I saw Zeke briefly clench his jaw, as if struggling not to say anything. Jackal caught my eye, one corner of his mouth twitching, and I bit my tongue. You are such a bastard, I thought, though I understood what Jackal was doing. Ignore the human, he was telling the Prince. The human isn't important. If Salazar knew who Zeke really was, where he really came from... No, it was better that the Prince think of Zeke as a nobody, unimportant. Jackal had been right to shift the Prince's focus away from him. Though he didn't have to look so damn smug about it.

"Hmm." The Prince nodded and, much to my relief, appeared to lose interest in Zeke. "Well, enough pleasantries," he went on, and his piercing stare centered on me once more. "You have come for Kanin."

I gripped the edges of my chair, feeling Zeke and Jackal tense. "What do you know about that?" I asked.
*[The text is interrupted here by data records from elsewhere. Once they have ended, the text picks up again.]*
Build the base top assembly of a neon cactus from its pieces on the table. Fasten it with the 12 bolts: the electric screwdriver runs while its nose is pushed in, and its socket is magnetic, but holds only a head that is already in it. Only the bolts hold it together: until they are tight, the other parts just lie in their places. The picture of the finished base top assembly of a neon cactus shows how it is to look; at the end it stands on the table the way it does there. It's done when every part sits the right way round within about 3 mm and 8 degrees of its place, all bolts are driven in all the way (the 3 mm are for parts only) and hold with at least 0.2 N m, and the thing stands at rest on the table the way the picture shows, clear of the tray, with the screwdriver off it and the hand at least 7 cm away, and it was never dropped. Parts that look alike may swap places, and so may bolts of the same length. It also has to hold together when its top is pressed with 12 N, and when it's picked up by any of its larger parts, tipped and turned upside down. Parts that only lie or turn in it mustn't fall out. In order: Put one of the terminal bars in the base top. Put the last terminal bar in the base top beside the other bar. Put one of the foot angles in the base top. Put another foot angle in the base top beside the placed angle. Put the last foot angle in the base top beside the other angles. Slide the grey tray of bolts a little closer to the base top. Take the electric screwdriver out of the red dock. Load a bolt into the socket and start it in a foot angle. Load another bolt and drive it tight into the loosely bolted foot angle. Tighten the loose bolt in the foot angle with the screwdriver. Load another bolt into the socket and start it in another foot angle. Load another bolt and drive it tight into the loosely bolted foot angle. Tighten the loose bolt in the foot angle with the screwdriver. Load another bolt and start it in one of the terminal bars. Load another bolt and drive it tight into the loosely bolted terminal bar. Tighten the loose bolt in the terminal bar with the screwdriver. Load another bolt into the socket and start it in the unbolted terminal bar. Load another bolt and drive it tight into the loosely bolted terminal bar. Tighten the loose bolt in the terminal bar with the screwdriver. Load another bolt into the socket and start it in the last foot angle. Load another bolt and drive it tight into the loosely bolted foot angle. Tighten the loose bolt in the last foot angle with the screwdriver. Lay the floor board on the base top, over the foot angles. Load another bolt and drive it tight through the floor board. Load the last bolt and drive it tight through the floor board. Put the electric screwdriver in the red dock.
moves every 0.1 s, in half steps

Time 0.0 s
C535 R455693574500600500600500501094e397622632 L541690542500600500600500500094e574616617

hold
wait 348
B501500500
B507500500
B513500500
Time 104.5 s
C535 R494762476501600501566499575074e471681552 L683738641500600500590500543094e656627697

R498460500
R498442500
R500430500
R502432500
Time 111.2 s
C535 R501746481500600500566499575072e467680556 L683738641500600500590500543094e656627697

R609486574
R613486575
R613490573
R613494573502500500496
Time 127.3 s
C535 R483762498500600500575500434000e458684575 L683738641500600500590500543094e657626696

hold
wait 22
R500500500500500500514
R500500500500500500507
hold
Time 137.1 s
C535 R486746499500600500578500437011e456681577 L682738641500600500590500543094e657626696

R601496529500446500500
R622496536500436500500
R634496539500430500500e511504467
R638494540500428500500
The Prince's smile grew, showing fangs.

"Because he is being tortured in the lowest level of my tower," he continued, matter-of-fact, "and his pain calls out to you, his offspring. Because you dream of him, starving, going mad with Hunger, clawing at the chains around him like a beast. Because he is screaming for salvation, and you cannot resist your sire's call. It drew you here, to my city, and it compels you to find him. But you cannot save him now."

I swallowed hard. Salazar had Kanin. But how? How had he gotten him away from Sarren? Had he killed the psychotic vampire, or had Sarren simply lost interest and left Kanin for the Prince to find?
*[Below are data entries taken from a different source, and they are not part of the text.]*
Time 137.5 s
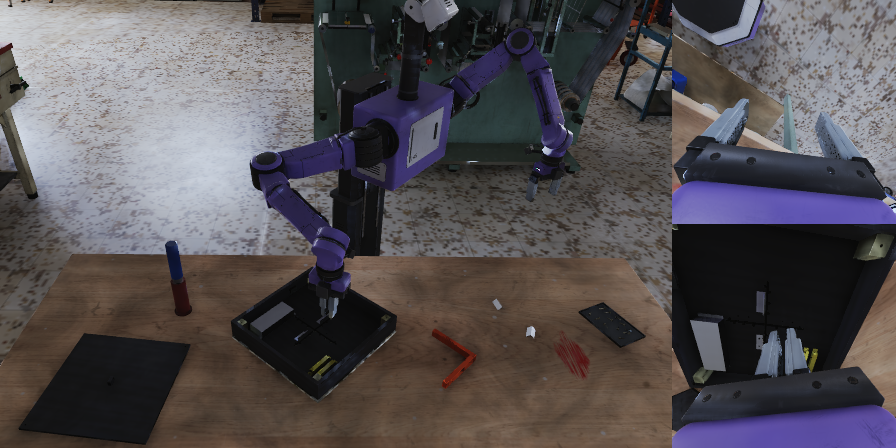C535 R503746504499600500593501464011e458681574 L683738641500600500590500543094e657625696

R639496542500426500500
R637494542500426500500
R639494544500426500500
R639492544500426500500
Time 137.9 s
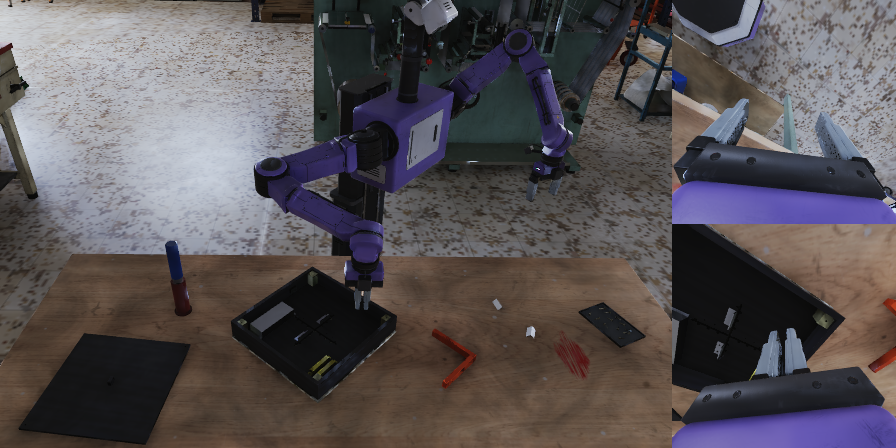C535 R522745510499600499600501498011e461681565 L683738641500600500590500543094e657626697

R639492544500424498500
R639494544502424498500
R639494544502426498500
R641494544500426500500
I shook myself. None of that mattered. Sarren was gone, and the Prince was the one we had to deal with now. "Why are you doing this to him?" I whispered. "He was trying to find the cure for Red Lung and Rabidism. He was trying to save everything."
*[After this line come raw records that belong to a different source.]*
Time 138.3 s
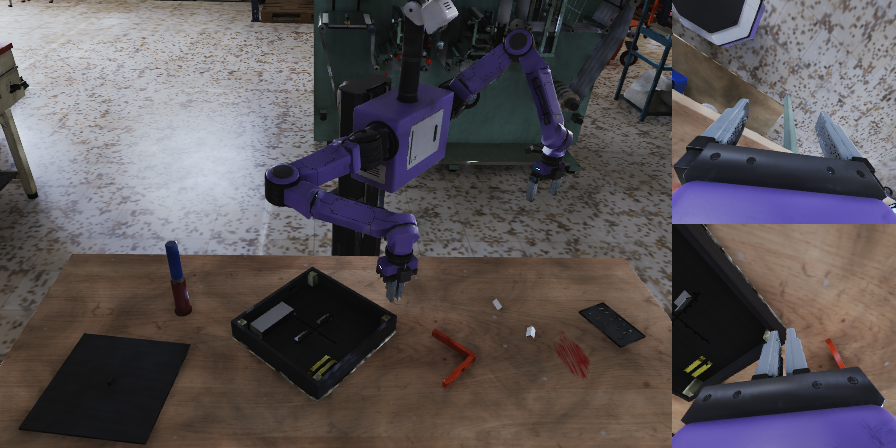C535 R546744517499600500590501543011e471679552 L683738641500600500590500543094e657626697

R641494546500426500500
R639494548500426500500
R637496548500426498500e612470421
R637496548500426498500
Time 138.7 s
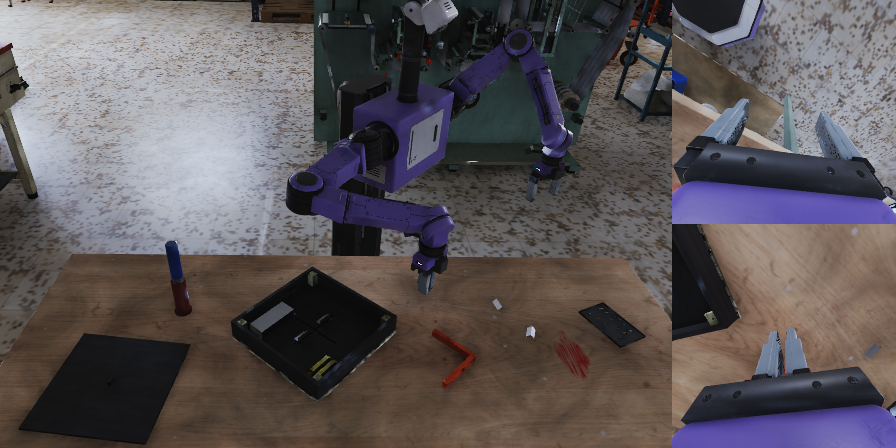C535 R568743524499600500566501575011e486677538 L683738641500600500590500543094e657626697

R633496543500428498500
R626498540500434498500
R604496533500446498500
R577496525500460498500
"He betrayed all our kind when he went to the scientists." Salazar's voice was suddenly hard and terrifying, his eyes gleaming with hate. "He turned on his own kin, allowed the humans to experiment on those who would be their masters, and he is responsible for the abominations outside the city." Salazar sat back, composing himself, though his voice was no less scary. "What he allowed those humans to do to our former brethren is unforgivable. What he helped create has damned us all to the darkest pits of hell. Kanin will suffer for his crimes. I have all eternity to watch him writhe and scream and become that which he created. A fitting end, I believe." Salazar's gaze sharpened, cutting into me. "Perhaps you would care to join him."